– Ну может у тебя есть родственники, живущие вдалеке от города?
Предположение брата быстро натолкнуло Антона на мысль о бабушке, живущей в деревне, за лесом. В памяти одно за другим начали всплывать воспоминания о далеком детстве, в котором еще был жив отец. Вспомнился ржавый трактор, в который Антон любил залазить, злые собаки, стаи гусей и толстые коровы.
Сашка согласился, что деревня – лучший вариант для житья беглому ребенку. Там-то его никто не станет искать, а если даже догадаются, то можно будет спрятаться в поле или в лесу.
Худой парень, что стоял у стены, достал из рюкзака большую карту, разложил на земле и ткнул пальцем в зеленое пятно.
– Это лес. И он большой. Придется ночевать в нем.
Парень, что напомнил Антону про хомяка, печально вздохнул, но ничего не сказал.
– А это что? – Сашка указывал на желтый крест посреди леса.
– А это лечебница для душевнобольных, но она заброшенная.
– Это та, что проклята? – встревоженно спросил парень на ведре.
Тот, что в очках подтвердил опасения толстого, а тот в свою очередь принялся отговаривать Сашку от поспешных решений.

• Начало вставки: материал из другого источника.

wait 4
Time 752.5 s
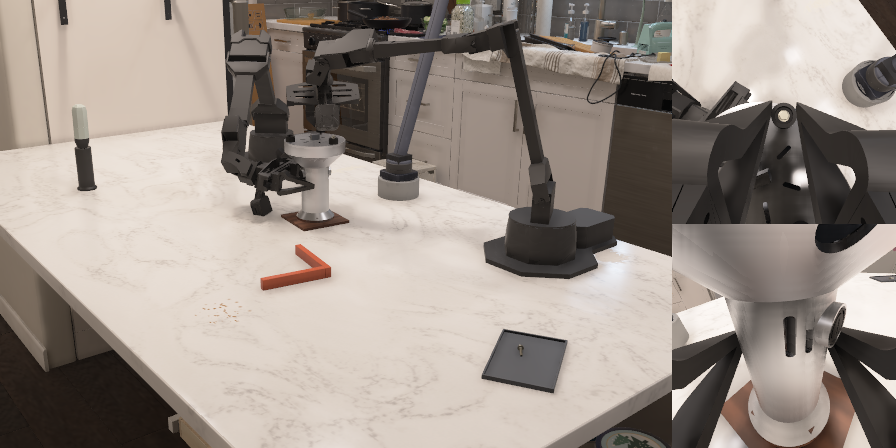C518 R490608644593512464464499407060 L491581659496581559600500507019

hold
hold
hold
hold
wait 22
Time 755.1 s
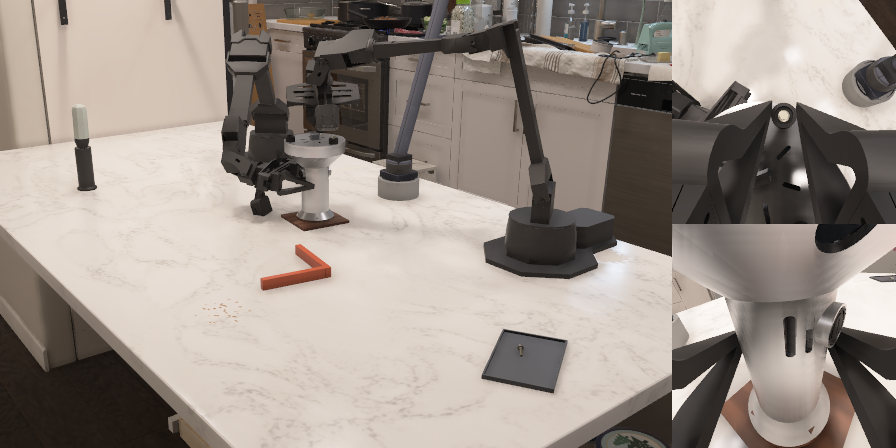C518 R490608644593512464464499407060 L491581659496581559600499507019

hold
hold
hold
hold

Но Сашка уже никого не слушал, он довольно смотрел на Антона, а во взгляде читалось твердое намерение пойти к бабушке через проклятую больницу для душевнобольных.
Проклятие психбольницы
Мишка подкинул в костер гнилое полено. Взметнулись искры, повалил белый дым, а из полена полезли насекомые.
– Нужно идти за дровами, до утра костер не доживет, – сказал он и поглядел на Сашку.
– Толстый пойдет, – распорядился тот и подмигнул Антону, – а мы будем жарить сосиски.
Толстым он называл Кольку, по словам Сашки они когда-то жили в одном подъезде, на разных этажах. Колька делал вид, что на прозвище не обижался, что позволит называть себя как угодно, лишь бы с ним дружили. Антон, как только увидел его пузо, с торчащими боками из потной футболки, маленькие красные глазки и щеки как у хомяка, проникся симпатией. Жалел и называл только по имени, а Колька краснел и улыбался.
Из синей палатки у березы, раздался обиженный голос:
– Я ведь в прошлый раз ходил.
Колька собирался лечь спать, раскладывал в палатке спальный мешок, пыхтел, сопел и часто шмыгал. Покрасневшее лицо выглянуло на улицу:
– Там темно, – озабоченно проговорил он, – и я устал.